I’ve a different attitude - remember, I am a conservative person - and when I’ve to fix a bug,
changing the code is the last thing I want to do.
To make things easy, I try to convince myself that there’s no bug at all; even when the bug report comes with a stack trace, this still does not prove that the issue is caused by code under my responsability (observation of the outcome of past bugs helps a lot here).
I understand this may seems pretty arrogant quite like “Hey, my code can’t have bugs”, but I believe this mindset helps prevent that potentially more harmful changes are merged into the codebase.
Even if I’ve this attitude through the bug, I’ve all the interest in conducting an impartial investigation of the issue.
I can now recognize a pattern, I almost always follow when I analyze a bug.
Reading carefully the bug report
Well, reading the bug report is something everyone on this earth surely does.
When I read the notes attached to a bug, I try to map the error to an area of the codebase, e.g. if the bug prevents new user to register to my newsletter, I immediately start to think about the software components involved in this feature.
When you’re new to a codebase, this won’t be easy to accomplish effectively, but probably you shouldn’t have been left alone to fix a bug in a new codebase.
Pair programming is definitely a great way to introduce new developers to your codebase, however mentorship is what works better for me. Having a mentor assure you the freedom to explore the new codebase, but prevents situations in which you could be stuck, without any ideas about how to approach the problem. Sorry, I’ve deviated from the bug report.
Well, if you’ve a solid knowledge of the codebase, the time you spend reading, and thinking about the issue is definitely well spent.
If I recognize the issue affects a pretty crap area of the codebase, my attitude through the bug changes a little; or I consolidate my attitude if I know the problem is on an area on which nobody has worked for the last two years.
If your team has a QA, when you get assigned the bugs, they may also provide you additional details, which usually are not added to the bug report; such as this is the third bug this week on the newsletter, or last week Junior has added a new field to the newsletter form.
In this phase, I don’t care too much about other conditions such as browser, OS… and later you’ll understand why.
At the end with all the info I collected I’ve a better understanding of the problem I’ve to solve.
While reading carefully the report, I have sometimes an epiphany of the bug 😄
I can remember the implementation of the feature, and immediately understand what is causing the problem. In truth, these situations are rare, and occur mostly on features which I personally developed, or that I know very well.
In these cases the temptation to just fix the bug and move on is strong, however I keep following my usual workflow.
Replicate the bug
When I’ve enough information about the problem, I always want to see the bug happen with my eyes.
Even when the bug report states the bug afflicts a very specific version of Internet Explorer, I always try to replicate the bug in Chrome first… that’s partially because Chrome has the best debugging tools, and partially because I often work with jQuery, that takes care for me of all the cross browser inconsistencies.
I never use Canary (or other browser dev release) for my job, and you shouldn’t too.
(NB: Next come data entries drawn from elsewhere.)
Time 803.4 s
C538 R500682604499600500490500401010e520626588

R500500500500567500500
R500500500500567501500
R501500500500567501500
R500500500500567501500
I like the new features, and I like to explore them in advance, but, hell, I can wait a couple of months before using them for my job, and in the meanwhile keep working without the hassles which an unstable platform might cause.
In order to remove noise coming from previous sessions, addons, etc. I always
switch to Incognito to replicate the bug; and when I’ve to replicate the bug
on a particular browser, that does not support incognito mode, I force my own
private navigation by cleaning cache, cookies, everything.
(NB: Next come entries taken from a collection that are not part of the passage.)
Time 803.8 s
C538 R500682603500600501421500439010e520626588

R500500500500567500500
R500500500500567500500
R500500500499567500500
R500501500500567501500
(Sadly) the number of fake bugs which I smashed by simply following this procedure is insanely high.
Only when it’s not possible to replicate the issue with Chrome, I try using the browser specified in the bug report.
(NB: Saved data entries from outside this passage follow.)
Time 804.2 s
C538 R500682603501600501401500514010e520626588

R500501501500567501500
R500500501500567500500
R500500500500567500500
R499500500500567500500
Sometimes, no matter how hard I try, I’m not able to replicate the bug; in this case when possible I get up from my chair, to talk directly with the person who has opened the bug first. I always prefer real time communication channel (such as skype, slack, etc.) over email, cause prevents distractions. Usually we try together to reproduce the bug, and in the overall I get more insights on the issue; at the end, we find out how to reproduce the bug, or when the bug effectively is not anymore reproducible, we mark it as closed.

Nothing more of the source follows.